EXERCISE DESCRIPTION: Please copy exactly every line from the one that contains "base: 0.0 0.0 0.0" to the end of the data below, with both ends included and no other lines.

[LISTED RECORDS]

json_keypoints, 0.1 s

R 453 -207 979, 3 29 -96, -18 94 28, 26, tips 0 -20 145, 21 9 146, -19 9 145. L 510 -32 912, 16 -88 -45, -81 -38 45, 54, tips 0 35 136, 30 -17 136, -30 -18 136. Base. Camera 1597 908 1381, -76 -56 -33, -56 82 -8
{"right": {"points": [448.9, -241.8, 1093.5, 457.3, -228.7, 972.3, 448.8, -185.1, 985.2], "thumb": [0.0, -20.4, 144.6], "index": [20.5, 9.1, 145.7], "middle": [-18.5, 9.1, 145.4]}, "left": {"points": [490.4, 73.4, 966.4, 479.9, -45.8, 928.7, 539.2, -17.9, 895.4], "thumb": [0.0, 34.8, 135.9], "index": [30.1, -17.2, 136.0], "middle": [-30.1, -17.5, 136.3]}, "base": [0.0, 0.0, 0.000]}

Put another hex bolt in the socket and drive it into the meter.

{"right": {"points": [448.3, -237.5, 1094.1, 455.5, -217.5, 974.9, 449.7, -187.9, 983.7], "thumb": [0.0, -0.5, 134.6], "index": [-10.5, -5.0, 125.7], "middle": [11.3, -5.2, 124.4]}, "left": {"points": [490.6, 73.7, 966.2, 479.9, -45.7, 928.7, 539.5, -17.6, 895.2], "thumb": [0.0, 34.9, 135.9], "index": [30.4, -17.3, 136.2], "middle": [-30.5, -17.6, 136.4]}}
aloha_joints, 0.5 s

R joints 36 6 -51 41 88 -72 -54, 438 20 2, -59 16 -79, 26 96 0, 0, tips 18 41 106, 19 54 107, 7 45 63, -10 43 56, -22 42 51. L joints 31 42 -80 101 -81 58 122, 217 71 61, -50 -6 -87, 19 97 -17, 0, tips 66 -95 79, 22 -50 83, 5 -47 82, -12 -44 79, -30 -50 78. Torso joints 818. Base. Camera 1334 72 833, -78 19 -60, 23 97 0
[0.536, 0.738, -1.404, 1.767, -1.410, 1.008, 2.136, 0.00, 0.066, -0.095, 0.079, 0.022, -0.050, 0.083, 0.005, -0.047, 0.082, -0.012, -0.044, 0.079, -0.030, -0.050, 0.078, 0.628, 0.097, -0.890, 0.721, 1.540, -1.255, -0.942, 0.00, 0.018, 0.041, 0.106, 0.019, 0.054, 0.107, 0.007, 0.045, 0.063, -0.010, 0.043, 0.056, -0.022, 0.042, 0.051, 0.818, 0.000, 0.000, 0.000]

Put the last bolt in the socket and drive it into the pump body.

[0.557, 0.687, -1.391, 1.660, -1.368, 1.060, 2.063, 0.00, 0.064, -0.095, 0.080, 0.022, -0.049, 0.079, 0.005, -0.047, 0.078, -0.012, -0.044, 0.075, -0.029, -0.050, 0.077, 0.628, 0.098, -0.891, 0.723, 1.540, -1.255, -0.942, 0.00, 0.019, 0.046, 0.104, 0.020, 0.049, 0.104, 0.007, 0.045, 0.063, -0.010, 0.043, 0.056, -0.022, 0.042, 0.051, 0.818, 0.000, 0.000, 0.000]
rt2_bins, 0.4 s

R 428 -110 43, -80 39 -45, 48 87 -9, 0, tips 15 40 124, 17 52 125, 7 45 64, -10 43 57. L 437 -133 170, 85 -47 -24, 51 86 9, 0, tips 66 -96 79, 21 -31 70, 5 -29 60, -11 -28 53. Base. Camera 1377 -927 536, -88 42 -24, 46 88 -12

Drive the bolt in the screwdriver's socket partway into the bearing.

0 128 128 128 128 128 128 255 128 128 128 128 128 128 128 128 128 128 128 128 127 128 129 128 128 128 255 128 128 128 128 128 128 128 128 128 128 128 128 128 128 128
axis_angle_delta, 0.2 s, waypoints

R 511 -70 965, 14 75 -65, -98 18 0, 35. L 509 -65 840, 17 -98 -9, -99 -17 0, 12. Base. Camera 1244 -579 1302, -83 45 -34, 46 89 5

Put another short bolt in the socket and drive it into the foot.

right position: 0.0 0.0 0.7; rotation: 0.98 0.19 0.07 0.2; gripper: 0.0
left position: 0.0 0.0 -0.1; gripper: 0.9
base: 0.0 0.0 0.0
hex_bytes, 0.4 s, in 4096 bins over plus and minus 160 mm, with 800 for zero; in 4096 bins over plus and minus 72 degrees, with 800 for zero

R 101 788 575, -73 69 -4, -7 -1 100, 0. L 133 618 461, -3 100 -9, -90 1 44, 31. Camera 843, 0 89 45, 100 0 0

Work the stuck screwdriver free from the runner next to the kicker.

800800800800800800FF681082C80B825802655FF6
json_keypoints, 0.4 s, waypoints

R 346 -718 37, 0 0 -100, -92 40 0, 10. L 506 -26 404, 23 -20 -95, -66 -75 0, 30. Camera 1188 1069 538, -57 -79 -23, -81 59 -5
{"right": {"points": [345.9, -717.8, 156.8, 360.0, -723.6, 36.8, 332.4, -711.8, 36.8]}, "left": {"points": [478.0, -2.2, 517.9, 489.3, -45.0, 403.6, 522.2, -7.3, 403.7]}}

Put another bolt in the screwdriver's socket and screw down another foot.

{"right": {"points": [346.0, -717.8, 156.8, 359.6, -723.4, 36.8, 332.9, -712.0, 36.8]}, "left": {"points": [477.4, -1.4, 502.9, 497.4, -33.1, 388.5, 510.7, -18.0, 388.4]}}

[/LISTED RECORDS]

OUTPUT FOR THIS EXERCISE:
base: 0.0 0.0 0.0
hex_bytes, 0.4 s, in 4096 bins over plus and minus 160 mm, with 800 for zero; in 4096 bins over plus and minus 72 degrees, with 800 for zero

R 101 788 575, -73 69 -4, -7 -1 100, 0. L 133 618 461, -3 100 -9, -90 1 44, 31. Camera 843, 0 89 45, 100 0 0

Work the stuck screwdriver free from the runner next to the kicker.

800800800800800800FF681082C80B825802655FF6
json_keypoints, 0.4 s, waypoints

R 346 -718 37, 0 0 -100, -92 40 0, 10. L 506 -26 404, 23 -20 -95, -66 -75 0, 30. Camera 1188 1069 538, -57 -79 -23, -81 59 -5
{"right": {"points": [345.9, -717.8, 156.8, 360.0, -723.6, 36.8, 332.4, -711.8, 36.8]}, "left": {"points": [478.0, -2.2, 517.9, 489.3, -45.0, 403.6, 522.2, -7.3, 403.7]}}

Put another bolt in the screwdriver's socket and screw down another foot.

{"right": {"points": [346.0, -717.8, 156.8, 359.6, -723.4, 36.8, 332.9, -712.0, 36.8]}, "left": {"points": [477.4, -1.4, 502.9, 497.4, -33.1, 388.5, 510.7, -18.0, 388.4]}}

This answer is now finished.